On Wed, 4 Dec 2002, Maiorana, Jason wrote:
> >> For that reason, I dont like form D at all. I wonder how much space
> >> it would take to represent every possible Jamo-combination, then just
> >> do away with combining characters alltogether...
> > No way!! The biggest blunder ever made by Korean nat'l standard body
> >is to insist that 11,172 modern precomposed syllables be encoded
> >in Unicode/10646. Next biggest blunder they made is to encode tens
......
> >available in 20.1 bit coded character set which is ISO 10646/Unicode.
>
> Wow, ok, I guess that idea wont work for Korean.
> Also, since glyph swapping has to be done for merely adjacent
> characters,
> doing it for combining ones must be a relatively minor concern.
>
> Out of curiousity, how many of those Korean letters are actually
> made use of by the language? 1.5 million sounds higher than any
> number of phoneme's that a human can produce....
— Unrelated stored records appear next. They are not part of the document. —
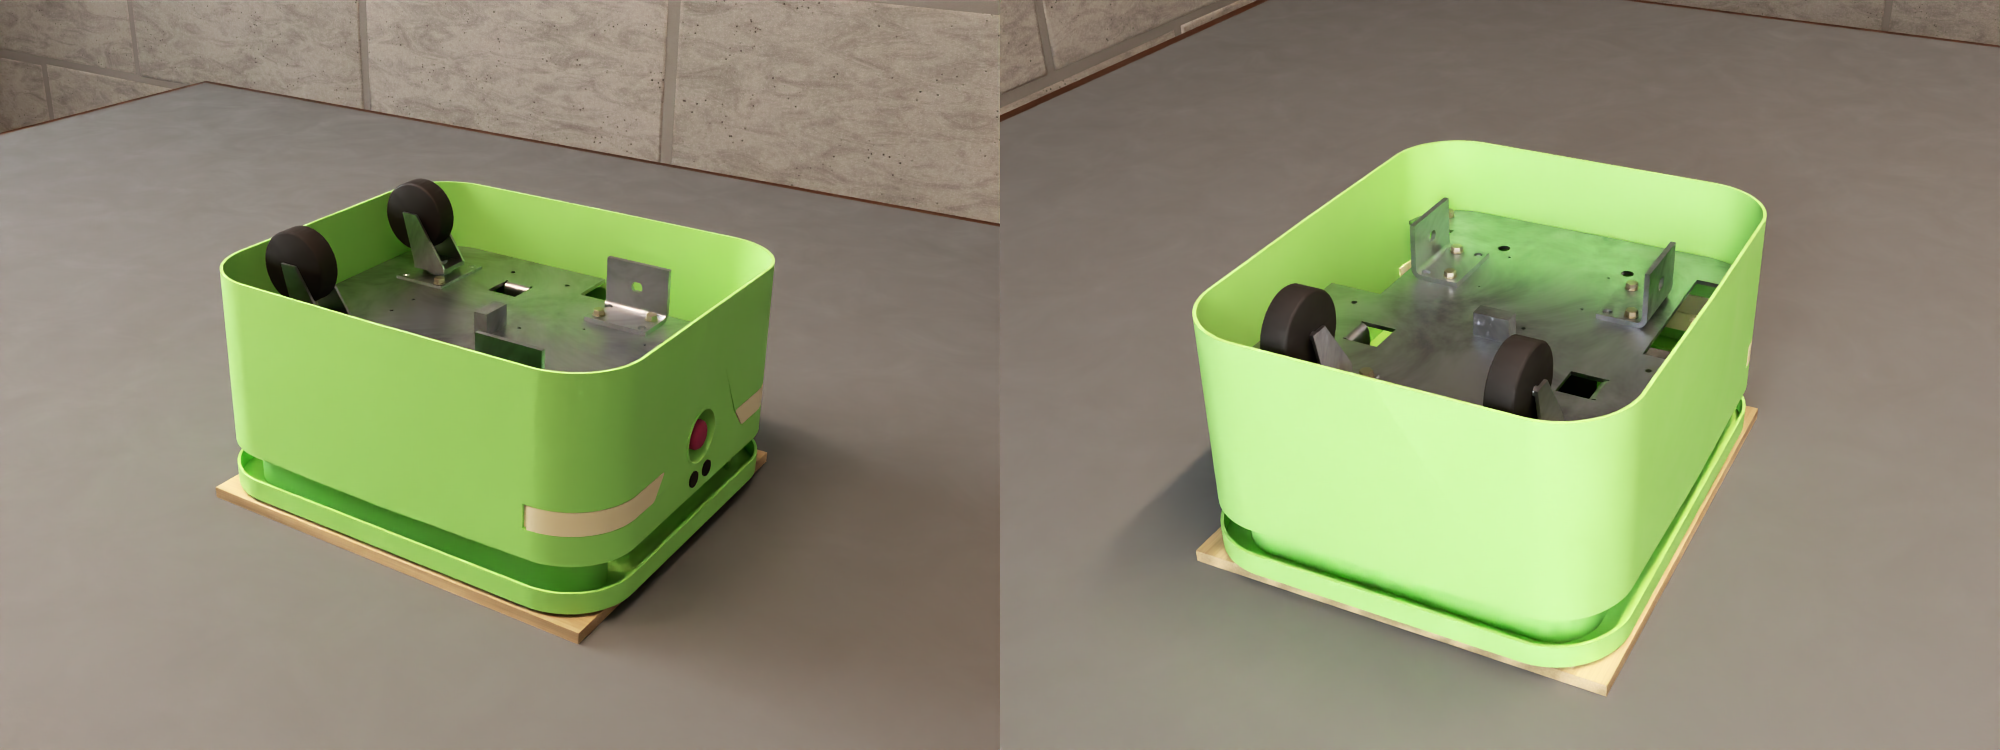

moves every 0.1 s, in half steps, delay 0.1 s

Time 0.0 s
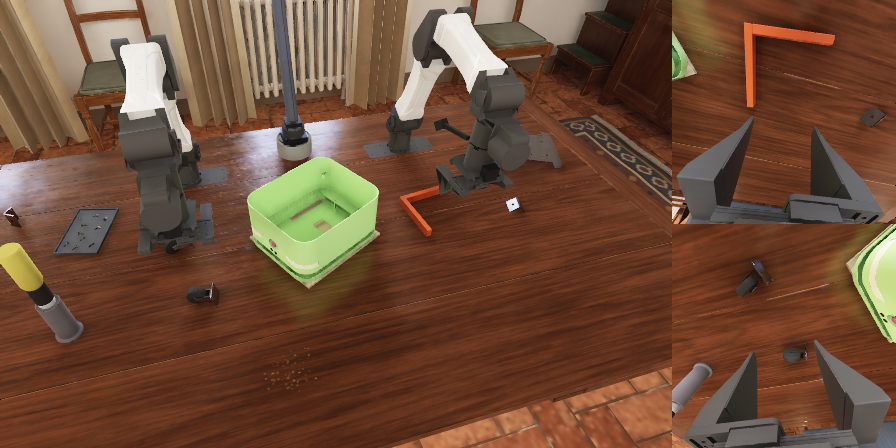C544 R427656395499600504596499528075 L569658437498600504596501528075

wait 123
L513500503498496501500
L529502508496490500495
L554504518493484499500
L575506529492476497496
Needless to say, modern Korean speakers can pronounce only
a very very small fraction and chances are that the number will decrease
as time goes by because as in most other languages, speakers are on the
winning side of the battle between listeners and speakers. You have to
understand that Korean Hangul is alphabetic and the number of possible
syllables that can be made out of a finite set of alphabetic letters is
infinite whether it's Latin, Greek, Cyrillic, Indic or Korean.
> (what if the cluster jamo's were dropped?)
It doesn't make any difference at all. Cluster Jamos can be
represented as well by a seqeunce of basic Jamos. Please, note that
the most generic form of Hangul sequence is given as
L+V+T*M?
where L, V, T, and M denote leading consonant, vowel, trailing
consonant and combining mark(for Hangul, it's most likely to be
one of two tone marks and '+', '*', '?' have their usual meanings
in RE.
That's why I wrote that cluster Jamos shouldn't have been encoded at all.
The same is true of all those 11,172 precomposed syllables. For Korean
Hangul, all we need are about a few dozens of basic Jamos. I feel 'guilty'
(although I haven't been involved in any way forcing them through)
that Korean Hangul took about a fifth of BMP codespace when about
two hundredth of that is enough.
> Are we heading for a long-run scenario, where Form-D becomes canonical,
> and all the old pre-composed codepoints are deprecated? NF-C seems
> to be getting more and more entrenched from what I can tell...
Well, from the very beginning, UTC didn't want to have precomposed
forms in Unicode. Precomposed characters are not there because they wanted
to encode them but because they had to maintain 'compatibility' with
legacy coded character sets in which they're encoded as seprate entitites.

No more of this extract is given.